Supercharge your workflow: Use 1Password service accounts and SDKs to secure agentic AI access

Supercharge your workflow: Use 1Password service accounts and SDKs to secure agentic AI access

Marc von Mandel and Francine Boulanger by Marc von Mandel and Francine Boulanger on

AI agents are evolving fast — from helpful assistants to autonomous actors that can browse the web, analyze data, resolve customer service issues, assist in generating code, book travel, and more.

As these agents take on more responsibilities, it’s crucial that the security model around them keeps up. As we examined in a recent blog post, traditional access controls weren’t built for AI agents that run continuously, span multiple environments, and require expansive permissions to operate.

Thus far, developers experimenting with AI agents have inadvertently granted them access to credentials and private context via workarounds, such as disabling MFA or using hardcoded credentials. But this approach is unsafe and unsustainable; there’s a clear and urgent need for secure, time-bound, and auditable access for AI agents.

That’s where 1Password Service Accounts and SDKs come in. With full support for programmatic item management, you can now give your AI agents secure, scoped, runtime access to the secrets they need to operate. This allows you to automate parts of your workflow while maintaining strong security controls.

In this blog post, we’ll share a real-world example. We’ll also provide a hands-on tutorial so you can manage AI agent access to credentials stored in 1Password and begin automating your own workflows.

Why Agentic AI needs new access controls

When AI-based tools are used for simple tasks like summarizing documents, the stakes are relatively low. However, as AI agents start interacting with multiple systems to perform more sophisticated tasks – especially those involving transactions, communications, or sensitive data – things get complicated fast from an identity and access management perspective.

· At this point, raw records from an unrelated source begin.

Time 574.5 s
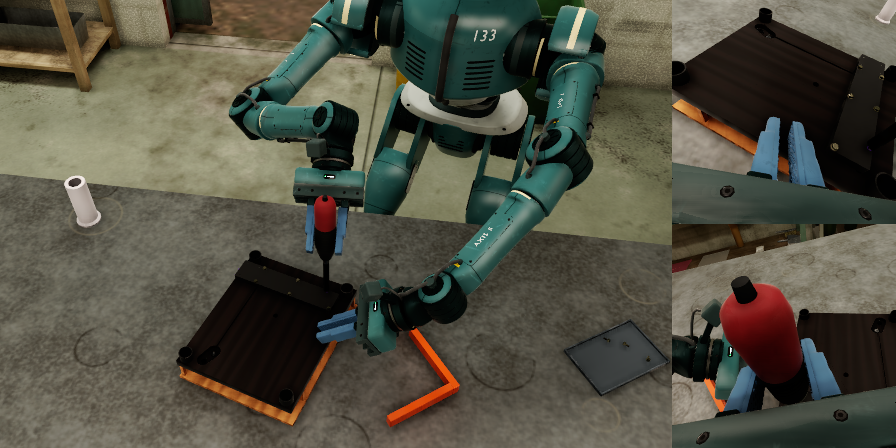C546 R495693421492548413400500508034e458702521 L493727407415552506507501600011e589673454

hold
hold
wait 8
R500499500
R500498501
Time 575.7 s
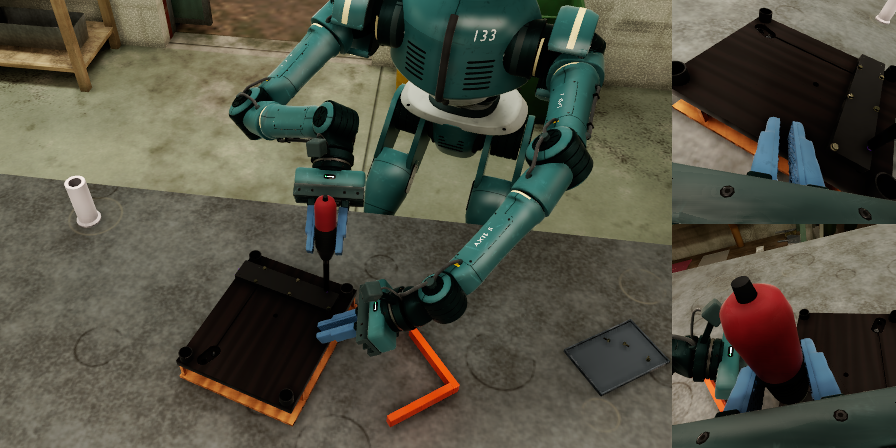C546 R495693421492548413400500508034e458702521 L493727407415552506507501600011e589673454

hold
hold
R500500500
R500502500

Take a common example: booking a business trip. An AI agent might:

  • Log into your travel booking app, find a round-trip flight to San Francisco, and purchase it with your company credit card.
  • Check your email to retrieve the flight receipt.
  • Log in to your expense management tool and submit the receipt as part of a new expense report.

This seemingly simple workflow touches at least three systems and requires five or more secrets:

  • Travel booking app credentials
  • Expense management app credentials
  • Credit card number, expiration date, and CVC
  • Potentially, email login credentials

These aren’t dummy values – they’re real credentials tied to real accounts and real money. Giving an AI agent access to them without proper guardrails introduces significant security risks.

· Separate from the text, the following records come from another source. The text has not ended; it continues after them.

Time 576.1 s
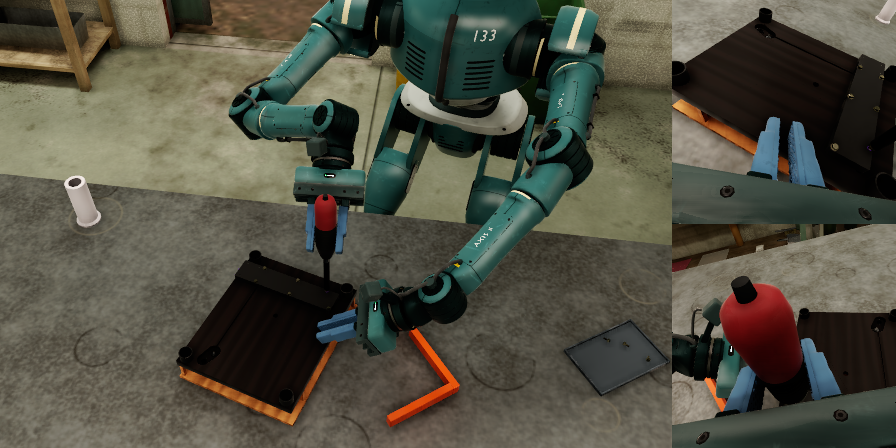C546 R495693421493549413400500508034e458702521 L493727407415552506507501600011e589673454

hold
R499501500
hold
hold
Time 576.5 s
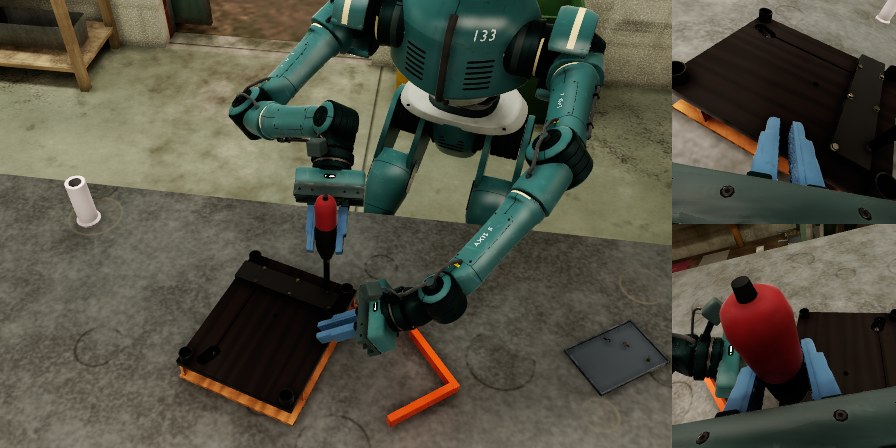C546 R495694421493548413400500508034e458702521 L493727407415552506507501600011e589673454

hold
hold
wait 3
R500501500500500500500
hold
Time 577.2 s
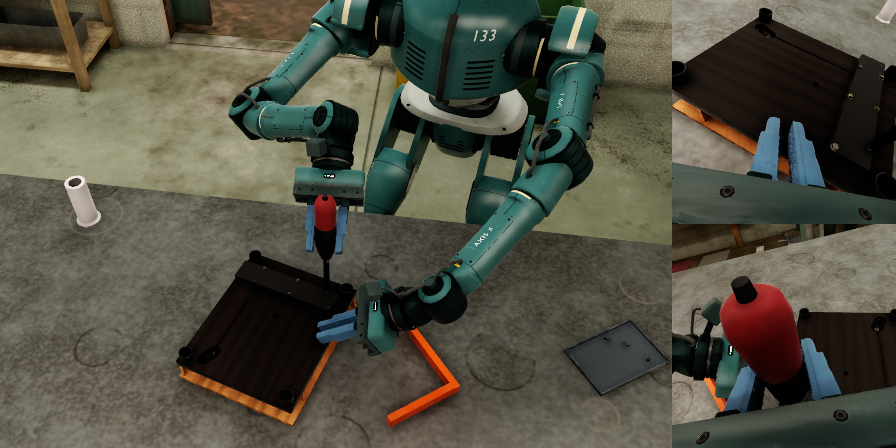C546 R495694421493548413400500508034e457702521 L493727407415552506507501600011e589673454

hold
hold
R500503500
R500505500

The latest 1Password SDKs are built to support and secure these kinds of workflows, so you can move fast without compromising security.

Secure secrets at runtime with 1Password SDKs

The 1Password SDKs for Python, JavaScript/TypeScript, and Go allow you to retrieve secrets from 1Password at runtime, securely and programmatically. They support a full suite of item management capabilities – including creating, updating, deleting, and sharing secrets – all while preserving 1Password’s end-to-end encryption.

1Password SDKs work alongside our other developer tools to give you granular control over how your secrets are handled, without exposing them in code or relying on brittle workarounds. This approach is especially useful for building automated systems and applications that act on your behalf.

For AI agents in particular, it provides a repeatable, streamlined, secure pattern for managing secret access:

  • Store credentials in a dedicated vault that’s permissioned for the task at hand.
  • Create a service account token with read-only access to that vault.
  • Fetch credentials at runtime using secret reference URIs via 1Password SDKs.
  • Pass the secrets to your agent without hardcoding or exposing sensitive data.

Built-in guardrails for autonomous access

When you combine the 1Password SDKs with 1Password Service Accounts, you get a secure foundation for agentic access workflows. It fits seamlessly into how development teams already work, supporting developer velocity as well as operational oversight:

  • Scoped access: Isolate credentials by vault and restrict agents to only what they need.
  • Auditability: Use the Activity Log to track when secrets are accessed and by which service account.
  • No hardcoding: Secrets live in 1Password, not in your code.
  • Dynamic rotation: Update secrets centrally without touching your agent logic.

Since access is scoped to specific vaults and items, you can apply the principle of least privilege by default. With these guardrails in place, 1Password developer tools let you automate your workflow with AI agents — without losing oversight or control.

Extend the pattern to any agent and any workflow

The travel-booking agent we covered earlier is just one example of how you can utilize the 1Password Service Accounts and SDKs to secure access for AI agents. You can apply the same pattern to any scenario where AI agents need to access sensitive systems, including:

  • DevOps automation: Agents that deploy infrastructure using SSH keys or API tokens.
  • Customer service: Bots that read and write data to CRMs or support platforms.
  • Internal tools: Lightweight UIs that collect and send sensitive info directly to 1Password.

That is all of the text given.